Harvard Chan Bioinformatics Core: 2018 Year-End Update

Happy holidays from the Harvard Chan Bioinformatics Core! It has been a busy and productive year at the Core. We were delighted to celebrate the promotions of Drs. Radhika Khetani, Rory Kirchner and Meeta Mistry to Research Scientists, and Kayleigh Rutherford to Bioinformatician II. We also welcomed Yufei Lin for the summer as a bioinformatics intern.

The Core provides bioinformatics consulting services to investigators at the Harvard Chan School and within the wider Harvard community through individual collaborations and ongoing relationships with Harvard Catalyst, the Harvard Chan-NIEHS Center for Environmental Health,  the Harvard Center for AIDS Research (CFAR), the Harvard Stem Cell Institute (HSCI), Harvard Medical School Tools and Technology (TnT) and the Harvard Fibrosis Network. This year our consultants supported 59 grant applications and 221 consult requests. We collaborated on 14 publications including manuscripts in journals such as Cell, Nature Methods, Nature Cell Biology, and PNAS.

We continued to offer our popular short workshops and in-depth courses designed to empower researchers to perform their own NGS analyses. We also continued providing assistance at the Chan School’s FAS RC helpdesk.

Topic Duration Times offered Sponsor / Partner
Introduction to R 1.5 – 2 days 5 HSCI and TnT
Introduction to RNA-seq and high-performance computing 3 days 3 HSCI and TnT
Introduction to ChIP-seq and high-performance computing 3 days 2 HSCI and TnT
Differential Gene Expression Analysis and R 1.5 – 3 days 3 HSCI and TnT
In-depth NGS data analysis course (long course)

(RNA-seq, ChIP-seq, Variant Calling)

2 days 1 HSCI and TnT
Differential Gene Expression Analysis and R 3 days 1 PQG (HSPH, Biostats)
RNA-seq data analysis with R and high-performance computing 6 days 1 Harvard Catalyst
Differential Gene Expression Analysis and R 3 days 1 Harvard Catalyst
Introduction to RNA-seq and high-performance computing 2 days 1 Genentech, Inc. (San Francisco, CA)
Best practices in RNA-seq experimental design and analysis 4 hours 1 Open Bioinformatics Foundation conference
Introduction to Omics (online course) 20 weeks 1 Harvard Catalyst

Other exciting news includes the launch of a DataCamp course on RNA-seq differential expression analysis developed by Dr. Mary Piper, and a Harvard-wide Research (Computing) Trainers group co-founded by Dr. Radhika Khetani.

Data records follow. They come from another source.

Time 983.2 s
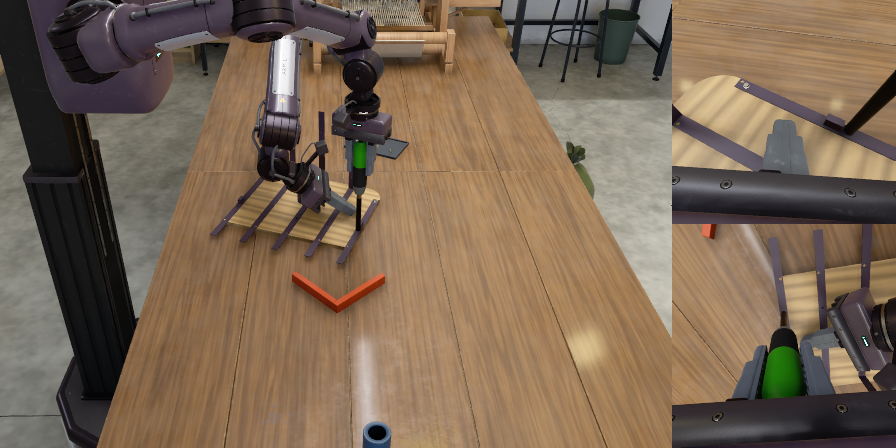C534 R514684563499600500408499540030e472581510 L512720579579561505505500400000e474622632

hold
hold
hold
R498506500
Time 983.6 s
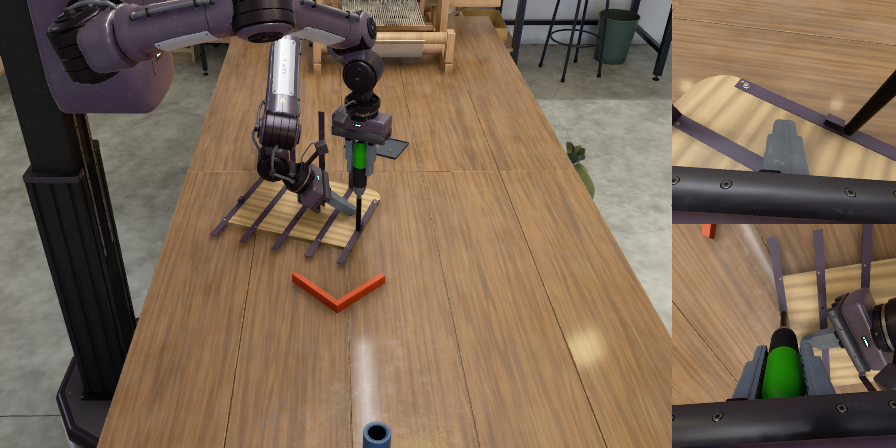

We continued development of the bcbio platform with Harvard and industry partners. Bcbio is a python toolkit that provides best-practice pipelines for fully automated high throughput sequence analysis. Bcbio highlights from this year include:

  • significant improvements to our single cell analysis pipeline which enabled us to handle millions of single cells
  • expansion of bcbio to handle digital gene expression (DGE) data
  • extensions to our small RNA-seq pipeline to support UMI filtering of PCR artifacts, and integration of miRGe for miRNA quantification after removal of cross-mapping events
  • multiple methods for iterative calling of large germline populations, including the Broad Institute’s GATK4 and Illumina’s Strelka2
  • validation of Google’s DeepVariant neural network call for in depth analysis of germline samples
  • implementation of methods to deconvolute complicated tumor samples, including analysis of heterogeneity, tumor purity, ploidy, loss of heterozygosity, and allele based copy number changes

Our researchers also developed three new R packages that provide quality control, plotting tools and analysis of bulk RNA-seq (bcbioRNASeq, published in F1000), single cell RNA-seq (bcbioSingleCell) and small RNA-seq (bcbioSmallRna) data, as well as tools to unify miRNA outputs (mirGFF3) and describe isomiRs detected from small RNA-seq pipelines (mirtop). In these efforts, we continued to work with the community to develop best practices, benchmarks and interoperable workflow tools, through the GA4GH working groups, Open Bioinformatics Codefest events, NIH Data Commons Hackathons, and miRNA transcriptome open project co-led by Dr. Lorena Pantano.

Finally, to boost reproducibility and efficiency among our team members and to share with the bioinformatics community, our team began developing the Core’s Knowledgebase, a central resource unifying our guides, reports, scripts and tools. We also began sharing data with our collaborators through the HSCI Stem Cell Commons platform, an ongoing collaboration with Drs. Peter Park and Nils Gehlenborg at HMS.

We thank all our fellow researchers for making this an exciting and productive year. All the best for 2019!